In Budget Committee, Luján Introduces Mora County Commissioner Veronica Serna, Highlights Need for Wildfire Recovery Assistance

Washington, D.C. – Today, during a Senate Budget Committee hearing, U.S. Senator Ben Ray Luján (D-N.M.) introduced Mora County Commissioner Veronica Serna to highlight the need for continued investment in New Mexico’s wildfire recovery. During his introduction, Luján explained how the consequences of a once-in-a-lifetime wildfire and post-fire flooding has taken a devastating toll on local communities’ budgets and resources.

Following her introduction, Commissioner Serna delivered a moving testimony on her experience living through the Hermit’s Peak/Calf Canyon Fire and how the surrounding communities are still working to recover.

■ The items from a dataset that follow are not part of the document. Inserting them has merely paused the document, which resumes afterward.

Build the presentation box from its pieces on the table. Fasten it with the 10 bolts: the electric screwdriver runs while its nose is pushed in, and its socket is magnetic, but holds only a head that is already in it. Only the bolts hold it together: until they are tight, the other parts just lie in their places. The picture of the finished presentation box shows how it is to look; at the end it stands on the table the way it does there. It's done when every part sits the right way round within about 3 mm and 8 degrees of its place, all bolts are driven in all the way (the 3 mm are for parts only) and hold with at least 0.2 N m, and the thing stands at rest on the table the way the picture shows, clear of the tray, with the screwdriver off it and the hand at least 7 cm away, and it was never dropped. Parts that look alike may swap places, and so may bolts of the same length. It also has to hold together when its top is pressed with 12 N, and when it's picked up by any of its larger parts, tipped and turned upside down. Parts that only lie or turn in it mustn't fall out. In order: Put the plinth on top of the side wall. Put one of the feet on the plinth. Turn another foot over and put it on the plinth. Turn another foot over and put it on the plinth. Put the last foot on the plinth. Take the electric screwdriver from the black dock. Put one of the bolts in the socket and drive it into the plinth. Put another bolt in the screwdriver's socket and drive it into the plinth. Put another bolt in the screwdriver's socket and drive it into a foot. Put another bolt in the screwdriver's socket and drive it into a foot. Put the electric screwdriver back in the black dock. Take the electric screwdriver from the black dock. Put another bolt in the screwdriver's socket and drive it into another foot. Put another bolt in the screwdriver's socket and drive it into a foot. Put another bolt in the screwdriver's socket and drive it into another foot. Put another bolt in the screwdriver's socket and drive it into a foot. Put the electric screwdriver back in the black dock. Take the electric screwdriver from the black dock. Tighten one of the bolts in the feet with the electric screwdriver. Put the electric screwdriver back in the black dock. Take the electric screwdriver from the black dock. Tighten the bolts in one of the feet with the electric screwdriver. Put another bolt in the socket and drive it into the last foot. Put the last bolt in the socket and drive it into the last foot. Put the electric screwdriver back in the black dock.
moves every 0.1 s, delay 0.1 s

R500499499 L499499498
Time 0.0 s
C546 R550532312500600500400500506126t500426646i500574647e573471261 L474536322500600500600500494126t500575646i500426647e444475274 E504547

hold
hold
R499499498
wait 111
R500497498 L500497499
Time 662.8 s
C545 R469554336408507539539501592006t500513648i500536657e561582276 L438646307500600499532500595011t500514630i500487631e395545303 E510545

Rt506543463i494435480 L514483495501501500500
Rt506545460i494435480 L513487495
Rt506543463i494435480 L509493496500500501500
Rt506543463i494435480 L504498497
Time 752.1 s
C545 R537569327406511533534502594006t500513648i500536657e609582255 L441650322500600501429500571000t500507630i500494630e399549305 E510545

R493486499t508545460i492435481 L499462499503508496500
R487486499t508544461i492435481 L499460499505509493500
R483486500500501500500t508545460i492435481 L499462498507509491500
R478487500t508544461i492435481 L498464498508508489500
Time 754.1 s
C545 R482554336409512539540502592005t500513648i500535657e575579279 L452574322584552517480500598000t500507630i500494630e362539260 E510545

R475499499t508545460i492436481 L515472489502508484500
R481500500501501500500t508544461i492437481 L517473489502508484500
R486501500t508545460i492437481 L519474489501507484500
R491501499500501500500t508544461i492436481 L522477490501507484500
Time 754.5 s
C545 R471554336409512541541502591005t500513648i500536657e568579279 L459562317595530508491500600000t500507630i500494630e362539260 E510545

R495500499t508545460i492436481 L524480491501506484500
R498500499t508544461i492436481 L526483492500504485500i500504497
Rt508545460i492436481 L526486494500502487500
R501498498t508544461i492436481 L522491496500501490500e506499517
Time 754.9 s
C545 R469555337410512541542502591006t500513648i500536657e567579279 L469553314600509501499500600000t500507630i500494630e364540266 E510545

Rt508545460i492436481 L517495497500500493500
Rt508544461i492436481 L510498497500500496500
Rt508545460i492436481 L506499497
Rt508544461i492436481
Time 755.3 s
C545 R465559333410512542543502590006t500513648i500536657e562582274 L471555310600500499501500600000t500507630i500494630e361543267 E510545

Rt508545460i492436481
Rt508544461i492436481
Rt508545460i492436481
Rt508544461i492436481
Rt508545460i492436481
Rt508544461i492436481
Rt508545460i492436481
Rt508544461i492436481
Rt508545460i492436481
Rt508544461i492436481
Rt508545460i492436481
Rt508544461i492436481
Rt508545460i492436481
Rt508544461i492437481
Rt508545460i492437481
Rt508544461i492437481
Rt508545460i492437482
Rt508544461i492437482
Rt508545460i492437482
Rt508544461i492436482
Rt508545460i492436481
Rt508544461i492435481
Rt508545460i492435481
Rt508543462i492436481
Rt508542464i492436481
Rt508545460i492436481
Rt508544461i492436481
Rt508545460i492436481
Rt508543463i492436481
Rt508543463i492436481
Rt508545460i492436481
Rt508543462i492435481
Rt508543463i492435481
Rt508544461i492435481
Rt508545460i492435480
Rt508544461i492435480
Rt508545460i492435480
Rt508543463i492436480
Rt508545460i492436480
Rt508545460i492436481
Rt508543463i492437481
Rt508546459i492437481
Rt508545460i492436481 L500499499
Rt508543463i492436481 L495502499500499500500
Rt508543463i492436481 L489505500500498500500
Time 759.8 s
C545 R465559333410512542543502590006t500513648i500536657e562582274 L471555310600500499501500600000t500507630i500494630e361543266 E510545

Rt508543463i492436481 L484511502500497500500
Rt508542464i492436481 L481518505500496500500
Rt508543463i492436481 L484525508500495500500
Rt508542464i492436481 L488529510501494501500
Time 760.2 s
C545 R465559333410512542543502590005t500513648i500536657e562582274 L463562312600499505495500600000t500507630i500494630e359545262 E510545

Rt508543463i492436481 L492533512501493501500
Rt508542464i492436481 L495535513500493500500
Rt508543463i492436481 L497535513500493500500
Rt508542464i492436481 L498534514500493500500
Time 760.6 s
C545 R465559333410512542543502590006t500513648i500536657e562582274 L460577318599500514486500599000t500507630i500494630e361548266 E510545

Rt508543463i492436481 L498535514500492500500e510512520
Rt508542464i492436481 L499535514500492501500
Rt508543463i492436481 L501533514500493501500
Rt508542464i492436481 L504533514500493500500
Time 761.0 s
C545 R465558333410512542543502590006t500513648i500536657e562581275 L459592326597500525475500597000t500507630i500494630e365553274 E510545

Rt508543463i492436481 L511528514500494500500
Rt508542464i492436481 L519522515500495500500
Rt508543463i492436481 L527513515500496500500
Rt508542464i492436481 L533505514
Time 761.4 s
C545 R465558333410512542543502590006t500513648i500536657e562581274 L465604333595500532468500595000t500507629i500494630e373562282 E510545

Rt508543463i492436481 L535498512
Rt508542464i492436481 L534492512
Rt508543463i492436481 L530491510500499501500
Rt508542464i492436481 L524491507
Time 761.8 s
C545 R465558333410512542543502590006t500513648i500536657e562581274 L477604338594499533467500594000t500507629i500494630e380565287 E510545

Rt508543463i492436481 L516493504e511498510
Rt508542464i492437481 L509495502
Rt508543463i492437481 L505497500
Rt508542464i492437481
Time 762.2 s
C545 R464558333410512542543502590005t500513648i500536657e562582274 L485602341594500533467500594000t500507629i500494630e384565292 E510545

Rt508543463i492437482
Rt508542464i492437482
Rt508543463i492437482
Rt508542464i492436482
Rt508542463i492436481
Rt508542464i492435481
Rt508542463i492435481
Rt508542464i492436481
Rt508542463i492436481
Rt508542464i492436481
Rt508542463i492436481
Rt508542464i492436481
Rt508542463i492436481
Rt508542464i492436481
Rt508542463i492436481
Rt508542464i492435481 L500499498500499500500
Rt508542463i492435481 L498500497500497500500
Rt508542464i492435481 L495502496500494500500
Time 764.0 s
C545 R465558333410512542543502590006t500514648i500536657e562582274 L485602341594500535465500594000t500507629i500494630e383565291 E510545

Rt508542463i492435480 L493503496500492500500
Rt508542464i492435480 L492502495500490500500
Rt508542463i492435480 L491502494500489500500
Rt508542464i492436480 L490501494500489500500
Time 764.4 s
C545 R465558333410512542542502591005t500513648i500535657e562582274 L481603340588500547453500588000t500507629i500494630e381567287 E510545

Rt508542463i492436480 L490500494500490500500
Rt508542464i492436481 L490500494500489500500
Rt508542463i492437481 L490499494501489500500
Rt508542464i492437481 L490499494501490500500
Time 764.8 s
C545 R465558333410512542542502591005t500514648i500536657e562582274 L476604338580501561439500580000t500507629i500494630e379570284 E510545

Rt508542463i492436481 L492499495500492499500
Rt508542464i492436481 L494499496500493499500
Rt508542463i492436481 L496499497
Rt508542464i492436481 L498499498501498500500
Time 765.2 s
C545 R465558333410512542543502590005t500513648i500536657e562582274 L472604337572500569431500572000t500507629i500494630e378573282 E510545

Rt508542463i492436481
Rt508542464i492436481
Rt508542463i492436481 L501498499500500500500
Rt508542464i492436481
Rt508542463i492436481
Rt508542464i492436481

Video of the hearing is availableHERE.

An excerpt from the Senator’s remarks can be found below:

Commissioner Serna’s testimony will remind everyone that our New Mexican families out in the middle of high-desert, or situated in the forests and mountains up north—are no different than the families who live in communities across the country.

Our moms and dads too want good schools to send their kids to; restaurants and grocery stores to put food on the table; and preventative measures and funding to help communities prevent and rebuild from natural disasters such as wildfires.

These towns that Commissioner Serna and I are talking about deserve the same microphone and platform for addressing their issues as our nation’s bigger cities and states.

When a once-in-a-lifetime wildfire and flooding hits a small town like Mora, the consequences are devastating–not just emotionally, but also their impact on the community’s budget and resources. That’s something we’ve seen since the Hermit’s Peak/Calf Canyon Fire in New Mexico.

I want to thank my colleagues for supporting an initiative, last year, to provide support recognizing the liability of the Federal Government in causing this fire. But we should also understand the new, dry conditions and climate impacts where this fire burned not just treetop to treetop, it burned on the ground.

This funding is critical to the community’s survival, but it’s only one piece of the recovery effort.

Commissioner Serna is here to share with us what it felt like to live through the wildfire, the trauma that I know families and kids are still facing today. And, she will share how the surrounding communities are still working to recover from this fire today.